Dear Rep. Harriet Hageman:

It was with at first interest, and then dismay and sadness that I read the letter associated with your “Protect Our Rights” form that I received in the mail. I had hoped that I would have encountered a thoughtful discussion of the many issues before us as Americans in today’s world but instead was presented with a negative diatribe against the current administration.

Among the more disturbing portions of the letter were the apparently deliberate untruths printed in the letter. For example, you state that Republican investigations have exposed, “How Joe Biden sold out our country to foreign adversaries to enrich himself and his family at the expense of our national security.”

Yet you cite no specific evidence to back up that statement. Furthermore, I have seen no credible media sources reporting the existence of any such evidence. I cannot be other than deeply concerned and disappointed that my lone representative in the House would stoop to spreading falsehoods in a re-election bid.

You speak long and forcibly about rights. Individual and legal rights are important. That is why our founders created the Bill of Rights. How those rights are understood and lived out, however, is a different matter. Americans have different understandings and interpretations of our rights and therefore need to be in cooperative conversation about them to develop a consensus of how we are to honor and preserve them.

What I did not find in your letter and rarely in the discussions around rights is the concept of responsibilities. We seem eager to “defend our rights” but less willing to accept the responsibilities of participating in our democratic form of government.

Are we not, in a democracy, responsible for fully educating and informing ourselves about all aspects of issues and controversies? Do we not have a responsibility to see other points of view? Are we not called to consider reasonable compromise when seeking to solve problems?
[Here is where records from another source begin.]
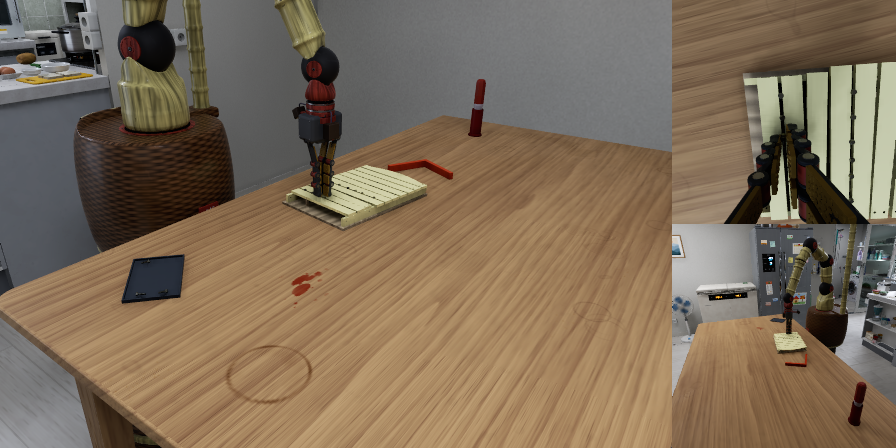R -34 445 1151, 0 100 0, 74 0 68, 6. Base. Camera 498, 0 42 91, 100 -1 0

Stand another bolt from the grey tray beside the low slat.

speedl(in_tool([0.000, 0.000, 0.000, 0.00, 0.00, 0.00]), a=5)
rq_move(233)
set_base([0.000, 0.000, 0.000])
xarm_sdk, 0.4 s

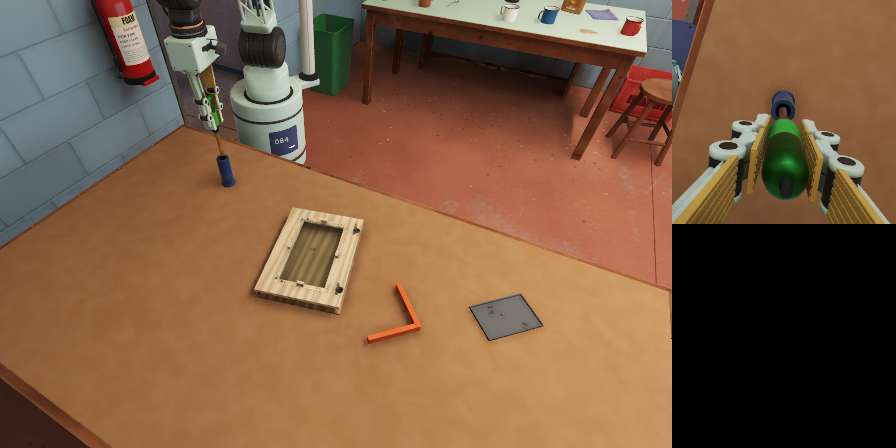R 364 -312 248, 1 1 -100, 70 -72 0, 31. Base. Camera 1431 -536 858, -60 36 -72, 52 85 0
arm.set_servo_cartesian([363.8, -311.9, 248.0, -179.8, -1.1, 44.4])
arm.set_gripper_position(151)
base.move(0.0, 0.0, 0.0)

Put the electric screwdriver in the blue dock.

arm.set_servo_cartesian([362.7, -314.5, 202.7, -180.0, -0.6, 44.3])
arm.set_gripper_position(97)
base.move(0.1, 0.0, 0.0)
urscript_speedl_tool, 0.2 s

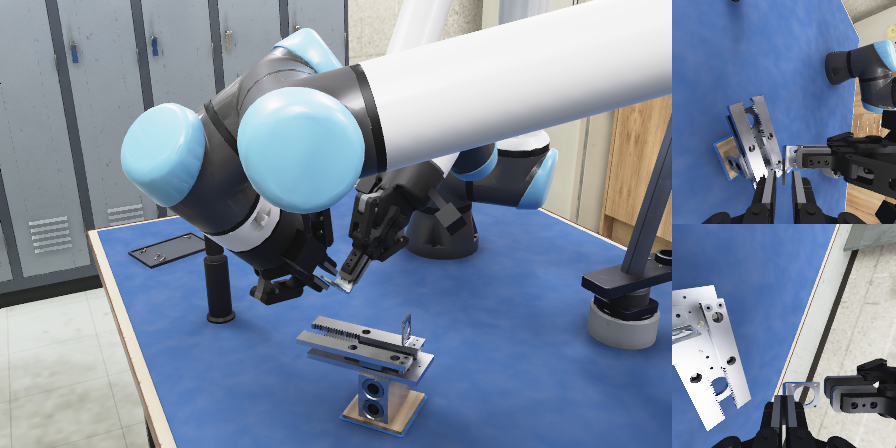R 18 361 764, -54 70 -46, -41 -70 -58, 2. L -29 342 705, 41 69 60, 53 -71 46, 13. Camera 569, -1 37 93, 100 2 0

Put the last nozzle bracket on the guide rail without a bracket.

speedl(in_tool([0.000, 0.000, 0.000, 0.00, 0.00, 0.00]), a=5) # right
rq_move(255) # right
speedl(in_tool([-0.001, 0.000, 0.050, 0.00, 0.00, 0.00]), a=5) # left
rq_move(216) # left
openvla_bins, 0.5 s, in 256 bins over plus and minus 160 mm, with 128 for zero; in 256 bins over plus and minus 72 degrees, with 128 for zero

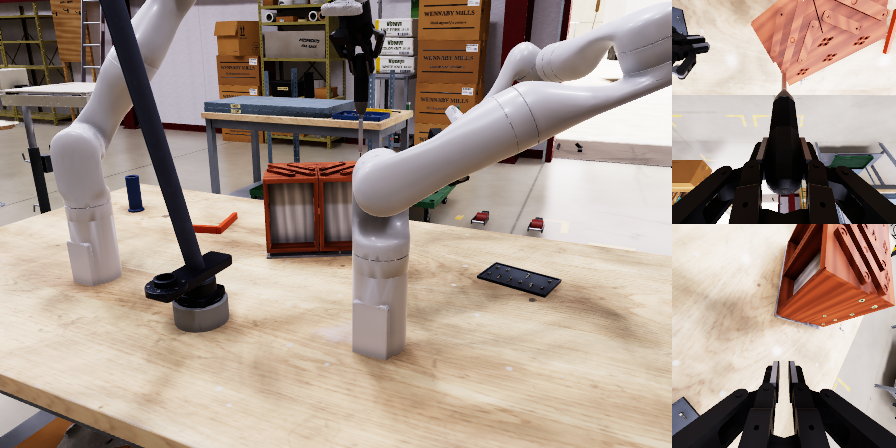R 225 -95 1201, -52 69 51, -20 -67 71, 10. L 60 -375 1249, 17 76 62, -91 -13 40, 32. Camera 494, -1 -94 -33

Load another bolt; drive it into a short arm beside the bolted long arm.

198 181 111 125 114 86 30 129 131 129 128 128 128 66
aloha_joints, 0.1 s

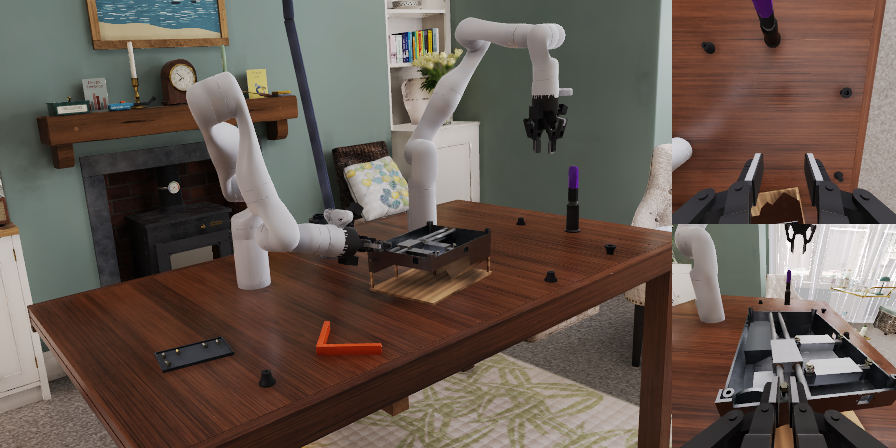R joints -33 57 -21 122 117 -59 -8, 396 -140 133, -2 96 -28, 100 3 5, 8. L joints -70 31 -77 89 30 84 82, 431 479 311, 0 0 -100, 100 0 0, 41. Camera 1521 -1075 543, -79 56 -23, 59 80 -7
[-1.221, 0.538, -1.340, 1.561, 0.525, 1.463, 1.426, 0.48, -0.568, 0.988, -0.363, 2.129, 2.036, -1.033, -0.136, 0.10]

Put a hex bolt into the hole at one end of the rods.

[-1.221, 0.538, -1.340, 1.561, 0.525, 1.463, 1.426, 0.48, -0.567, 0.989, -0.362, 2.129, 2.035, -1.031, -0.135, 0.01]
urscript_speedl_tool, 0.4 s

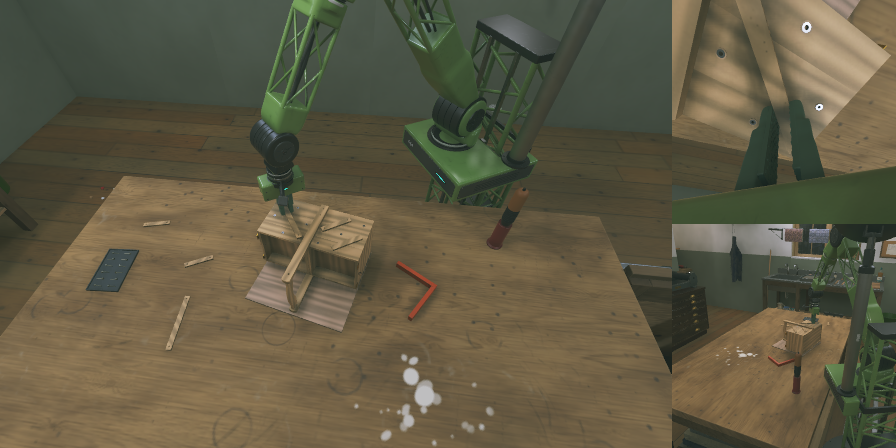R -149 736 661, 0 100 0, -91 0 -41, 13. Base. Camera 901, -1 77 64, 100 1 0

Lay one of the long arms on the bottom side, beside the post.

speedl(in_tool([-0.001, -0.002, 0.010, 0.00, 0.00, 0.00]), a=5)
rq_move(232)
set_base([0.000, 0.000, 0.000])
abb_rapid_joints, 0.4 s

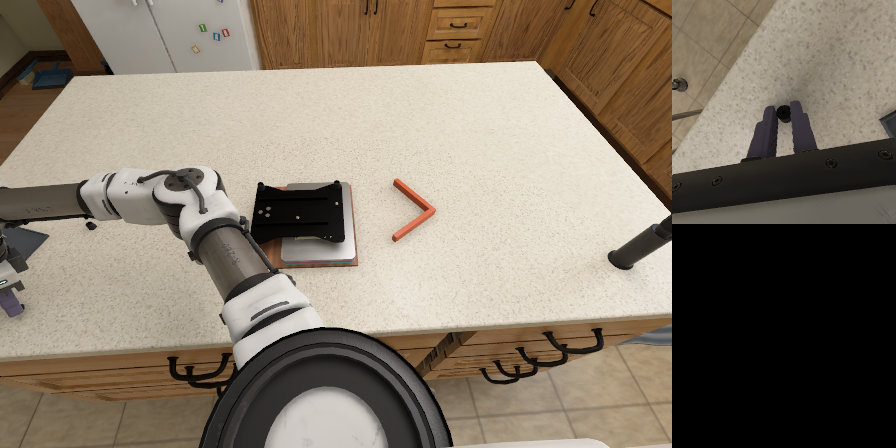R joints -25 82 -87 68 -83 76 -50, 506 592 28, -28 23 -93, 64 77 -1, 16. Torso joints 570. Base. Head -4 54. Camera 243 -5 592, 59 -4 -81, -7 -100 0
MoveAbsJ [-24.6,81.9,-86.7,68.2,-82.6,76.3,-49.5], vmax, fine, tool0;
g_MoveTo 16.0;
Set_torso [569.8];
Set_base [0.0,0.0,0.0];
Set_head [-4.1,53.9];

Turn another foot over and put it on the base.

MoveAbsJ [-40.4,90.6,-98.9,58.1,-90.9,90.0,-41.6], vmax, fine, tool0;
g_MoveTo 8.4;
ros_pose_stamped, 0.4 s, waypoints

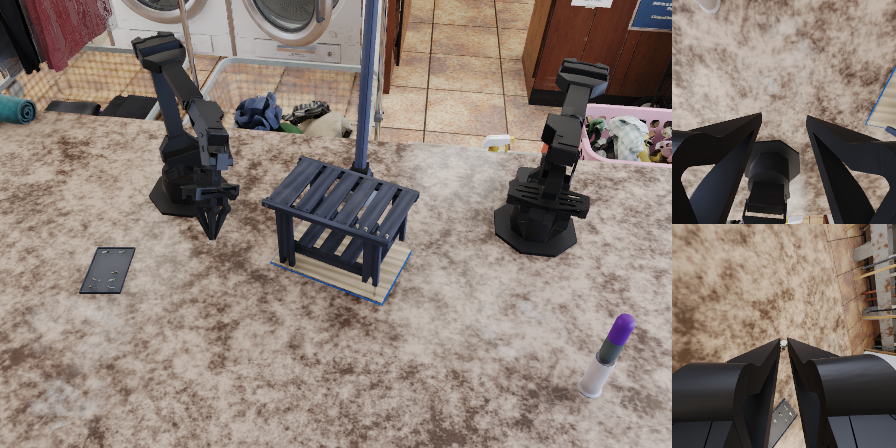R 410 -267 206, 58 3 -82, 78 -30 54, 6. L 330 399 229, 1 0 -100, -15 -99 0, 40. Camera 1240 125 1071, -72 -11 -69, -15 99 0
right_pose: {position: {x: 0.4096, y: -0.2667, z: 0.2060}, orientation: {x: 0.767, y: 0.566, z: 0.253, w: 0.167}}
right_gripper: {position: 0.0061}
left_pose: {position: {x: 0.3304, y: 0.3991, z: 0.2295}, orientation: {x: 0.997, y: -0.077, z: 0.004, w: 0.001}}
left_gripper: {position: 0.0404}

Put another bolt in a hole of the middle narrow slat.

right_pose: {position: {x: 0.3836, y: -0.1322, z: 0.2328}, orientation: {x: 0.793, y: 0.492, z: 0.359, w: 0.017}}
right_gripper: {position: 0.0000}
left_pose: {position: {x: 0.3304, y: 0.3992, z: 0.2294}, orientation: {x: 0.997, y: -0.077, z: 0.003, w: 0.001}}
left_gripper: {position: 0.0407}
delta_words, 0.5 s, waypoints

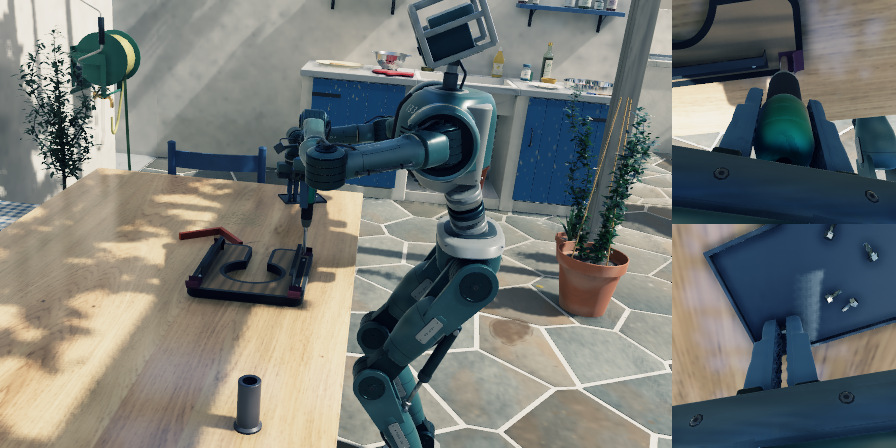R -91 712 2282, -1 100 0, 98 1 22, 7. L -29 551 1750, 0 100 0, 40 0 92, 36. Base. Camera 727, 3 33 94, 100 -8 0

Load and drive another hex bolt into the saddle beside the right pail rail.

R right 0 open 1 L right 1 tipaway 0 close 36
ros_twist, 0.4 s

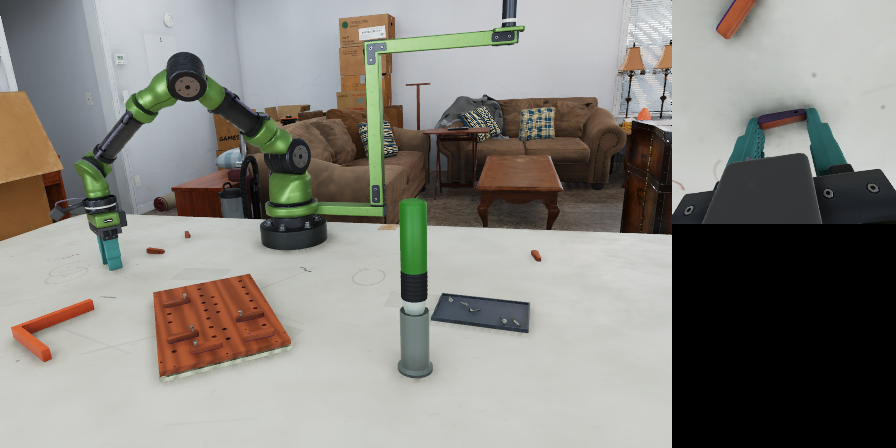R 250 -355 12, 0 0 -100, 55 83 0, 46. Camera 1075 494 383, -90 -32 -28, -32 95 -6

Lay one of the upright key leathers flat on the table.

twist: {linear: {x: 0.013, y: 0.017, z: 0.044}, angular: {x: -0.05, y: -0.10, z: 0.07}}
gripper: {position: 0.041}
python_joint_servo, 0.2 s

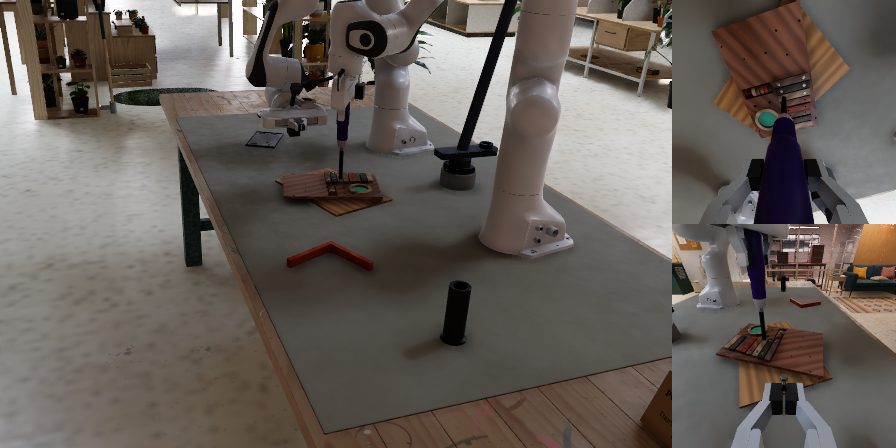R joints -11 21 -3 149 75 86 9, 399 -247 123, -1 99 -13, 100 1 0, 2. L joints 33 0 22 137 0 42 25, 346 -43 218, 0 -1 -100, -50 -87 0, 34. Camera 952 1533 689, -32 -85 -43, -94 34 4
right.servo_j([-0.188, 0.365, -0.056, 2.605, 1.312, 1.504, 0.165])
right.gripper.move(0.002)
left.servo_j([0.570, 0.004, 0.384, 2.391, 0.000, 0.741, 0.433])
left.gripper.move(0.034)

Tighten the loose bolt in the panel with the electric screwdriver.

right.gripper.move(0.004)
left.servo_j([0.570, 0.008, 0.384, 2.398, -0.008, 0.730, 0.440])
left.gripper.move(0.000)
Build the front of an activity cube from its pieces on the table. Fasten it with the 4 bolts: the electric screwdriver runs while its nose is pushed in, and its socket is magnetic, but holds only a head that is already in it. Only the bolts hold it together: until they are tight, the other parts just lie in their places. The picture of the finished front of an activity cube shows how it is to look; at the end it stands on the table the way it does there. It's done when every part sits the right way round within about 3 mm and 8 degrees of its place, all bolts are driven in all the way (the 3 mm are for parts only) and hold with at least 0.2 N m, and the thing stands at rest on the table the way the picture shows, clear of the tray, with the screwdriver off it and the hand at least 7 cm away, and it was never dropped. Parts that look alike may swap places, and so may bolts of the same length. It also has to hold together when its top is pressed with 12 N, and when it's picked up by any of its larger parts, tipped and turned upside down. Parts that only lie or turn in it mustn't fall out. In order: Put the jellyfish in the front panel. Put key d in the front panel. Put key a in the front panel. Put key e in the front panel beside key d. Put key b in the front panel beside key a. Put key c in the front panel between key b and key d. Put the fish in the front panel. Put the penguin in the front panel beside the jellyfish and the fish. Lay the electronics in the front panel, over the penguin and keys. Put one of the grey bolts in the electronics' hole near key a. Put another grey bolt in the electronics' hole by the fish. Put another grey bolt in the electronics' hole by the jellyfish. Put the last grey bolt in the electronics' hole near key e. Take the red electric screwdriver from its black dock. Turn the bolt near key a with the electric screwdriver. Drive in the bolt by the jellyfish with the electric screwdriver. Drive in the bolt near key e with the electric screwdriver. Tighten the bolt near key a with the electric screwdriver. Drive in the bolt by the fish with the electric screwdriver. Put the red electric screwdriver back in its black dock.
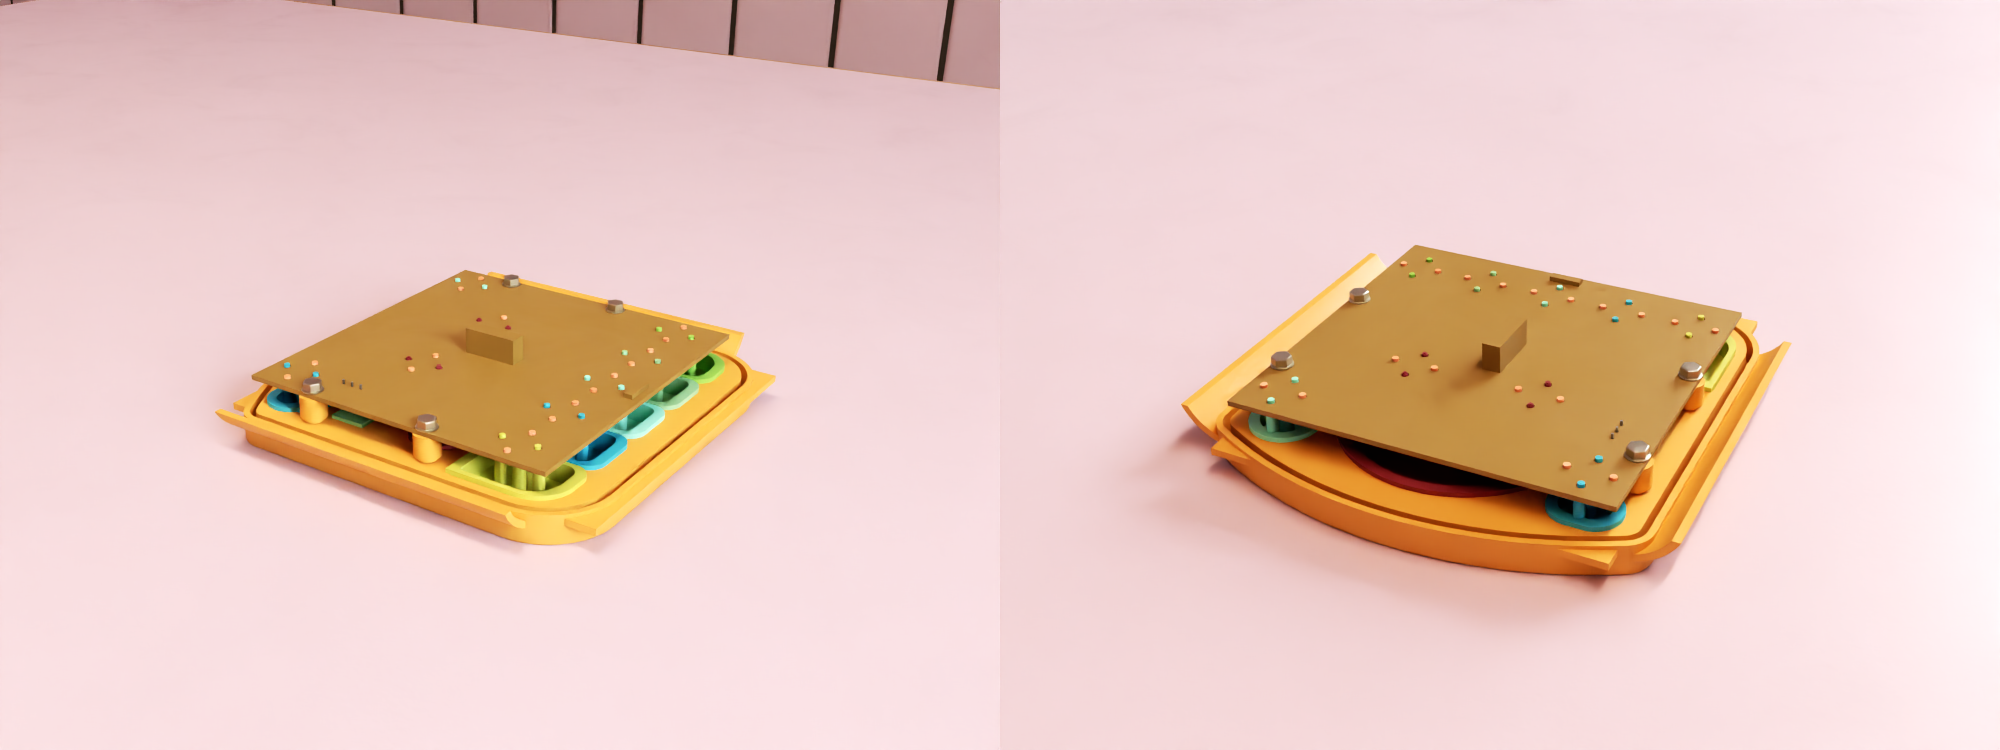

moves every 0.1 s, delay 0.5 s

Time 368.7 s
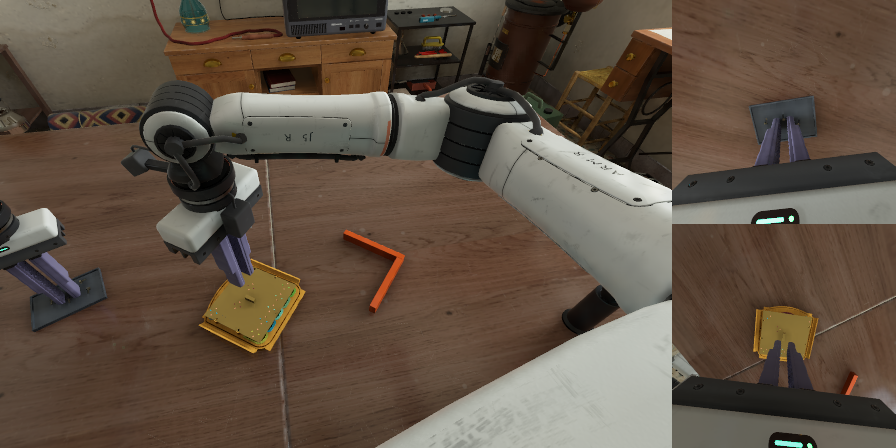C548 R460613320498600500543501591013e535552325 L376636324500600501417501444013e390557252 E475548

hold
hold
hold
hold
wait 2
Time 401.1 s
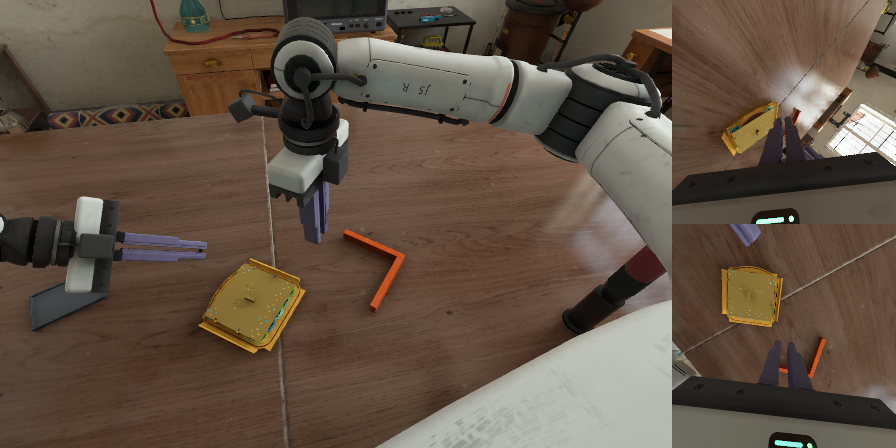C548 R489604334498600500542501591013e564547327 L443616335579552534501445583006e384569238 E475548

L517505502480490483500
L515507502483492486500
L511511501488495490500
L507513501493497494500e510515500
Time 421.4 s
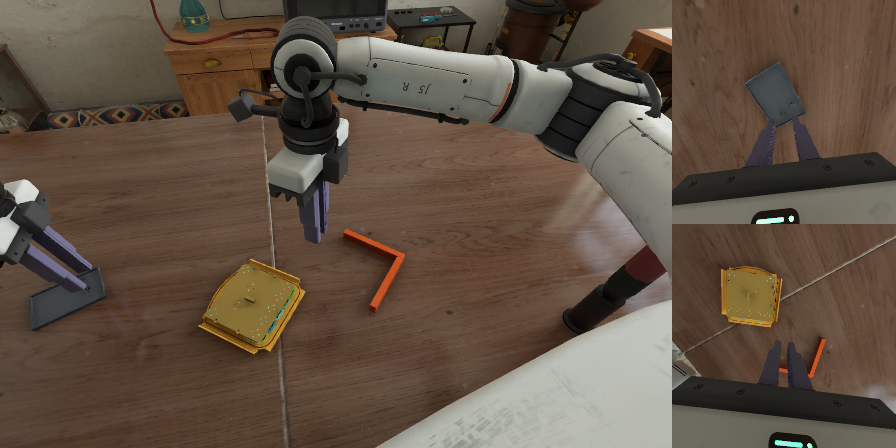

Do I not, as a citizen and voter in Wyoming, have the right to expect the members of my congressional delegation to do their jobs in good faith both reasonably and responsibly?

We are facing a government shutdown if another continuing resolution is not passed to fund that government. What are you doing to make that happen?

Are you supporting your speaker to get a vote in the House on the compromise bill just out of the Senate to buy time to work on the many other issues before congress? Or do you see your mission as simply one to obstruct the work you and Congress are called to do? (Editor’s note: Hageman voted “no” on the bill to continue to fund the government.)

You stated in your letter that you are “fighting … for All Americans.” Really? Based on your letter you are clearly not working for me. So, no, I will not send you money. Instead, I will support local efforts to help improve the lives of Uinta County residents as best I can.